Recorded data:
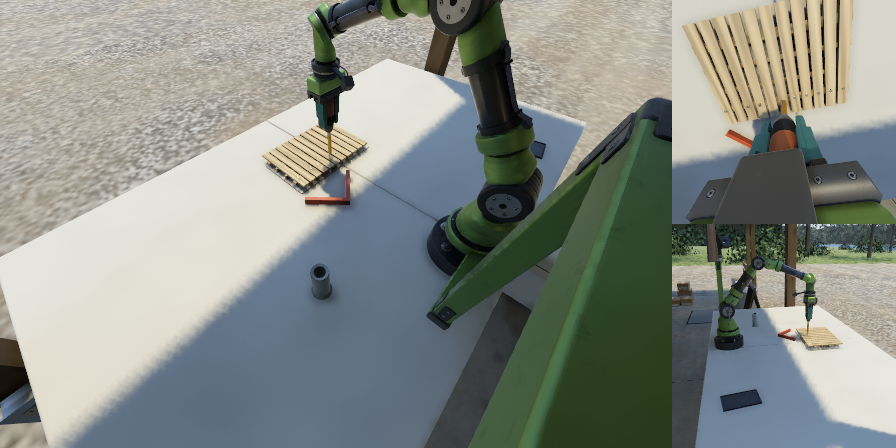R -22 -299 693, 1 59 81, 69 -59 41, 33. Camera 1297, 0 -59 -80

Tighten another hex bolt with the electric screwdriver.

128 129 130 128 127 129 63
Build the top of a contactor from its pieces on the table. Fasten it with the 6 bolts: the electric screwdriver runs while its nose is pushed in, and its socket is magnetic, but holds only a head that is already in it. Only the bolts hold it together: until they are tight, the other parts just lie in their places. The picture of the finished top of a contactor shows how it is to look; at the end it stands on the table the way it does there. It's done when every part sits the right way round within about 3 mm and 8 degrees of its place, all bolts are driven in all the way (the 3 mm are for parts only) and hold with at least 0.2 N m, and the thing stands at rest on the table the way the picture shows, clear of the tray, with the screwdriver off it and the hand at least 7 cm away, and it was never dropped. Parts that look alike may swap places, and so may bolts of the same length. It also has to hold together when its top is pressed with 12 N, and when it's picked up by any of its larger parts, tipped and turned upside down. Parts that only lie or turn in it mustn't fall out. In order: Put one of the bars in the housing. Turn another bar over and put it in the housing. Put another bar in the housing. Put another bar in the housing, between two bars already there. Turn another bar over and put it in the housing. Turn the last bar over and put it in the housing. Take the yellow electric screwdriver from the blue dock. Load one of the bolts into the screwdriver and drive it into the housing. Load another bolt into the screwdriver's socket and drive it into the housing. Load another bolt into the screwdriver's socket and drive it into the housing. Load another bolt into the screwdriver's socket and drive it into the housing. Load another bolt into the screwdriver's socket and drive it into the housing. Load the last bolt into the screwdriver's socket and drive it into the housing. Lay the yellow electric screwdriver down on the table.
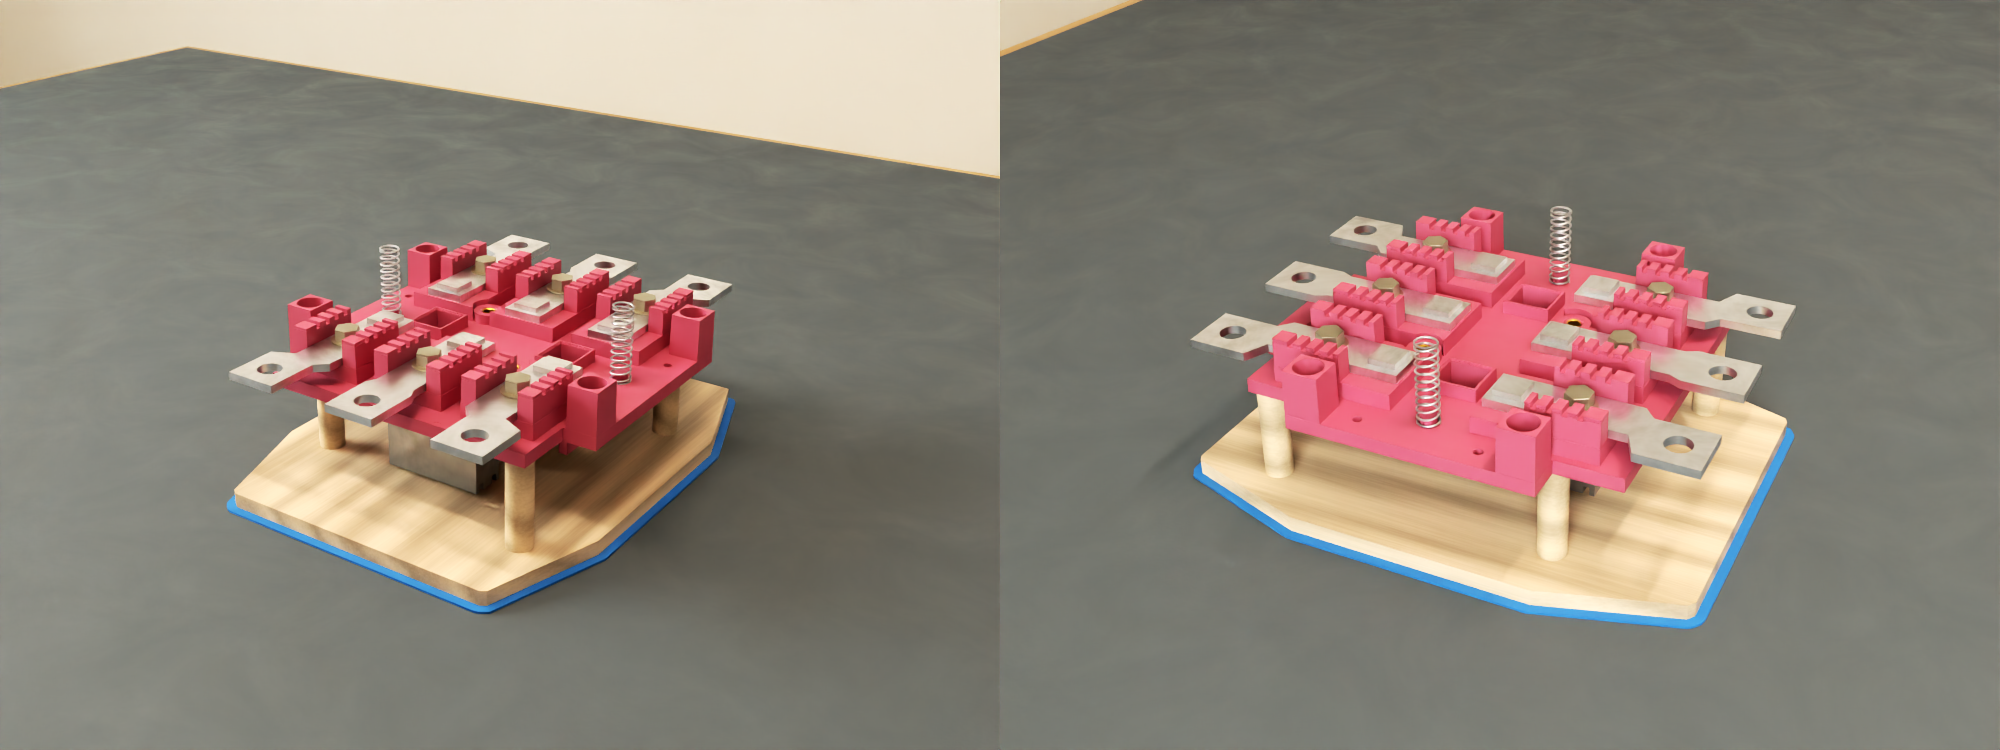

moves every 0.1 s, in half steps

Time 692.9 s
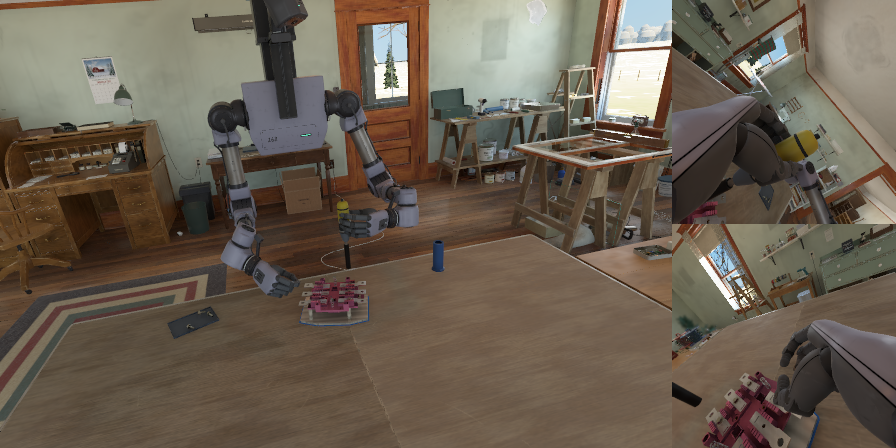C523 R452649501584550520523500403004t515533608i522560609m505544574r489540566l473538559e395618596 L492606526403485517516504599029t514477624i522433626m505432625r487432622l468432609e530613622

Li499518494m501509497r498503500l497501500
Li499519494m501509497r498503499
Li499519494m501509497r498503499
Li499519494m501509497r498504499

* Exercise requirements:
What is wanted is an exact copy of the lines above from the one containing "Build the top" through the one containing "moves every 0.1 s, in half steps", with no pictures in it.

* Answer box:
Build the top of a contactor from its pieces on the table. Fasten it with the 6 bolts: the electric screwdriver runs while its nose is pushed in, and its socket is magnetic, but holds only a head that is already in it. Only the bolts hold it together: until they are tight, the other parts just lie in their places. The picture of the finished top of a contactor shows how it is to look; at the end it stands on the table the way it does there. It's done when every part sits the right way round within about 3 mm and 8 degrees of its place, all bolts are driven in all the way (the 3 mm are for parts only) and hold with at least 0.2 N m, and the thing stands at rest on the table the way the picture shows, clear of the tray, with the screwdriver off it and the hand at least 7 cm away, and it was never dropped. Parts that look alike may swap places, and so may bolts of the same length. It also has to hold together when its top is pressed with 12 N, and when it's picked up by any of its larger parts, tipped and turned upside down. Parts that only lie or turn in it mustn't fall out. In order: Put one of the bars in the housing. Turn another bar over and put it in the housing. Put another bar in the housing. Put another bar in the housing, between two bars already there. Turn another bar over and put it in the housing. Turn the last bar over and put it in the housing. Take the yellow electric screwdriver from the blue dock. Load one of the bolts into the screwdriver and drive it into the housing. Load another bolt into the screwdriver's socket and drive it into the housing. Load another bolt into the screwdriver's socket and drive it into the housing. Load another bolt into the screwdriver's socket and drive it into the housing. Load another bolt into the screwdriver's socket and drive it into the housing. Load the last bolt into the screwdriver's socket and drive it into the housing. Lay the yellow electric screwdriver down on the table.

moves every 0.1 s, in half steps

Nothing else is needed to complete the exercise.